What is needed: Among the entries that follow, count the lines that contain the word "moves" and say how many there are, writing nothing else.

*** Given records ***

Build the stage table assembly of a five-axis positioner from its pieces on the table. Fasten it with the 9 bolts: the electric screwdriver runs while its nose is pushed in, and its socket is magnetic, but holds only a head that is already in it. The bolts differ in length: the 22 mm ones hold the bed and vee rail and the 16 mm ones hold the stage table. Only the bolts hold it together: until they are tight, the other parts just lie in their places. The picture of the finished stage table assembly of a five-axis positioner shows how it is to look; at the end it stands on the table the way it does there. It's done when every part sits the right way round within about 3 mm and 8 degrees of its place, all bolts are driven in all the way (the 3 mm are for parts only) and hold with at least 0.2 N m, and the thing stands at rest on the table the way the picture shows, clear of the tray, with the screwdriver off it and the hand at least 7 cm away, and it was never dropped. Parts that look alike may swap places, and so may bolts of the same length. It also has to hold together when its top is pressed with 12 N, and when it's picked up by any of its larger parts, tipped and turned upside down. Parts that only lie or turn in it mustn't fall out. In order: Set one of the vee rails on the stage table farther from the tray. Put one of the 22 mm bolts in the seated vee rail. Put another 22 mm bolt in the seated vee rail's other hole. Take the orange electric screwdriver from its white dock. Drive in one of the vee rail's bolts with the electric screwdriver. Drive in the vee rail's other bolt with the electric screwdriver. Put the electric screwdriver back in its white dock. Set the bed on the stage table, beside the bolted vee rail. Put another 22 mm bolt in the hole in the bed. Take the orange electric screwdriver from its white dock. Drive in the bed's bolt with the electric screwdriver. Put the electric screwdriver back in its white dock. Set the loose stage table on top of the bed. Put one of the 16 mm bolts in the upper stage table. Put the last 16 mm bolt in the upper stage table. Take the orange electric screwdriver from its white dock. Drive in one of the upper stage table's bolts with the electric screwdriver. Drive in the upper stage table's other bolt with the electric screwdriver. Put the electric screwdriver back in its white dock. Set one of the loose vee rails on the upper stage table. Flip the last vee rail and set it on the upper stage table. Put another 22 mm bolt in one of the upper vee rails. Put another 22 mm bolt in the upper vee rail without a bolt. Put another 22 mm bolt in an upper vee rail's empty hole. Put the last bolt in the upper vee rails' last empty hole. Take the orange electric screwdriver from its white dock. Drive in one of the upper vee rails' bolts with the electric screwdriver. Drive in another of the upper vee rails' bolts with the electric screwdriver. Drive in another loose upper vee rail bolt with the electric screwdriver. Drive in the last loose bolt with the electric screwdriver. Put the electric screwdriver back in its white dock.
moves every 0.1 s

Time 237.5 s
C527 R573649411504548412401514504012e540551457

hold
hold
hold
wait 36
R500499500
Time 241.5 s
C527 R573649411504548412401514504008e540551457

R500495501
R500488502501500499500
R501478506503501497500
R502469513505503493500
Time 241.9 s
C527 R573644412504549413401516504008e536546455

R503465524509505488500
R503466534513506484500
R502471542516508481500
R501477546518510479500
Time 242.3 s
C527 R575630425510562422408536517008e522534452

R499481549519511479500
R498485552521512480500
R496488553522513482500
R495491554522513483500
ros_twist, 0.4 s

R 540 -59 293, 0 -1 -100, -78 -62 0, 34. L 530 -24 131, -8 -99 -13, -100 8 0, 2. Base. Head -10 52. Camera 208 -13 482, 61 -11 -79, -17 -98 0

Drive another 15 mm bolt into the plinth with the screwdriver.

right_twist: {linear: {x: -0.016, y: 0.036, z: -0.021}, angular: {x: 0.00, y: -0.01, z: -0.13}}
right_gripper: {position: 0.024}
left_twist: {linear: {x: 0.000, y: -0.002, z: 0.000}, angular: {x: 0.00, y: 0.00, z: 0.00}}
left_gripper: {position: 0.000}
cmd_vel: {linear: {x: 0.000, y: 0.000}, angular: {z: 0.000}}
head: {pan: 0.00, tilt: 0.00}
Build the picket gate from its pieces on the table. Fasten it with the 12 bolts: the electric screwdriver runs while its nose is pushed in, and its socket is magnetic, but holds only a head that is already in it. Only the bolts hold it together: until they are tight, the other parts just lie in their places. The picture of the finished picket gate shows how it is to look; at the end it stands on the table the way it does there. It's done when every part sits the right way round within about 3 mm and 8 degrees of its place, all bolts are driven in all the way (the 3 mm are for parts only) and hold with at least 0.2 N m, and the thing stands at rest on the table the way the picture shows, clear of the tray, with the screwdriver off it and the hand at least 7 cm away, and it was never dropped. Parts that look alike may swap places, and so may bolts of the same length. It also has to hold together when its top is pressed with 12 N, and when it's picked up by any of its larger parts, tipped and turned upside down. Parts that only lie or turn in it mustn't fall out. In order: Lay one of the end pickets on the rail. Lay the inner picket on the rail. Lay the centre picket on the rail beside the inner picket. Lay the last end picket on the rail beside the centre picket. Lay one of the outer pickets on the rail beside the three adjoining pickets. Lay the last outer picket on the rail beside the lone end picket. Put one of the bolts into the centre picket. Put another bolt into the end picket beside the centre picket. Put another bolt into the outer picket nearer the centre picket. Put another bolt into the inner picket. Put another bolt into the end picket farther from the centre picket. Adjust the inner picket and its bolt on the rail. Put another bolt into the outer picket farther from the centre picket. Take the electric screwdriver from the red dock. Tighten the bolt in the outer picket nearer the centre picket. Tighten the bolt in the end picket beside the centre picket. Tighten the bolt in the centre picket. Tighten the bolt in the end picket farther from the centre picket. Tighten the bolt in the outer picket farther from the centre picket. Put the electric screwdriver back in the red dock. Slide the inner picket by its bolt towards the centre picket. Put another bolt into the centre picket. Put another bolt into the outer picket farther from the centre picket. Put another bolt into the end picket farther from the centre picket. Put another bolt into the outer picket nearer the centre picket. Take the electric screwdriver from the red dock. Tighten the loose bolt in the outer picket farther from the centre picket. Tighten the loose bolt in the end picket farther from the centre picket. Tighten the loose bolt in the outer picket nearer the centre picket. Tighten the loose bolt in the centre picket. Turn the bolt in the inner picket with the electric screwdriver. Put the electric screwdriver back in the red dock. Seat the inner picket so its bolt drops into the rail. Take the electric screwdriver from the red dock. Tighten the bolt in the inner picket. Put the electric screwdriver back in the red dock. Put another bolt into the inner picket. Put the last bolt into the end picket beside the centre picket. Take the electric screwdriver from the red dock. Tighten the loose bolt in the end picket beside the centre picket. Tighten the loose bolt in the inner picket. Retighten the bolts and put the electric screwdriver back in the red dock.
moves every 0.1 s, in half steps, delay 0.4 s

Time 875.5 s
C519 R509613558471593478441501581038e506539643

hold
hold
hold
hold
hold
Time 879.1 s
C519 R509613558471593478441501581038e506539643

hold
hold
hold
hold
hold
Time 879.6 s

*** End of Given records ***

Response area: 2